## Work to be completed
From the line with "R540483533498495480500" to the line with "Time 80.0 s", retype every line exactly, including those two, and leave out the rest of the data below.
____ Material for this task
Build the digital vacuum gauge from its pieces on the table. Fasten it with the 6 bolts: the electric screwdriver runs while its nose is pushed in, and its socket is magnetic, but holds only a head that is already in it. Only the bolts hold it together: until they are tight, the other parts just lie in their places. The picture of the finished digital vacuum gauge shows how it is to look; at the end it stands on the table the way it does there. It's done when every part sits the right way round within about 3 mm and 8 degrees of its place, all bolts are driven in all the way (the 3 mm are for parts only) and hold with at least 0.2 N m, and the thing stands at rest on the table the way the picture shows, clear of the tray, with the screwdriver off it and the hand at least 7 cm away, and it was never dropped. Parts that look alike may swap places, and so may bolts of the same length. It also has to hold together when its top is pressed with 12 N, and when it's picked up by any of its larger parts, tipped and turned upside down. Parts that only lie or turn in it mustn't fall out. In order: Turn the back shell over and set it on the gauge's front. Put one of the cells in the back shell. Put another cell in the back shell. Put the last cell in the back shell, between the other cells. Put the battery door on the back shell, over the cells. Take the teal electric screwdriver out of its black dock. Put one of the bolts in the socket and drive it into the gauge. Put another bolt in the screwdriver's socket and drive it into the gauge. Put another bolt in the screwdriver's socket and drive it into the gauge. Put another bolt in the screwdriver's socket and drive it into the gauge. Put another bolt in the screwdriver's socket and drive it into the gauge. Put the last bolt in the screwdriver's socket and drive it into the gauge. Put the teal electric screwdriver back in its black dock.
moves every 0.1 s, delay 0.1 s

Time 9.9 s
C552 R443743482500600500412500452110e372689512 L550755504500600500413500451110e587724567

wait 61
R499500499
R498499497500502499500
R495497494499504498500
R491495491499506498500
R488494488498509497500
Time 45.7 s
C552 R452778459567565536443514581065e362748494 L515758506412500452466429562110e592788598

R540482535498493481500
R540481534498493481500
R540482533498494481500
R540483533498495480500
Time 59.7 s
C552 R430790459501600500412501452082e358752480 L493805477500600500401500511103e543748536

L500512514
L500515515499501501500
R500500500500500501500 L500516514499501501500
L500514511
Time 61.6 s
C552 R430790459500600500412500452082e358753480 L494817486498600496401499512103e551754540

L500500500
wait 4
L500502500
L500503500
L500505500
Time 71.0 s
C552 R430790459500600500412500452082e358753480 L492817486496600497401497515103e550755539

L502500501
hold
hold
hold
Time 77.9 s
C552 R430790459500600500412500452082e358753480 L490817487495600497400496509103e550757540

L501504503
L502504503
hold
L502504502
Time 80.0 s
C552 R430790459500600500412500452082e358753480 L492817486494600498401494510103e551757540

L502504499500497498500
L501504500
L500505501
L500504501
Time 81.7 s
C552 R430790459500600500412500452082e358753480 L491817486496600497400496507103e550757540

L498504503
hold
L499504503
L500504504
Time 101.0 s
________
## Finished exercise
R540483533498495480500
Time 59.7 s
C552 R430790459501600500412501452082e358752480 L493805477500600500401500511103e543748536

L500512514
L500515515499501501500
R500500500500500501500 L500516514499501501500
L500514511
Time 61.6 s
C552 R430790459500600500412500452082e358753480 L494817486498600496401499512103e551754540

L500500500
wait 4
L500502500
L500503500
L500505500
Time 71.0 s
C552 R430790459500600500412500452082e358753480 L492817486496600497401497515103e550755539

L502500501
hold
hold
hold
Time 77.9 s
C552 R430790459500600500412500452082e358753480 L490817487495600497400496509103e550757540

L501504503
L502504503
hold
L502504502
Time 80.0 s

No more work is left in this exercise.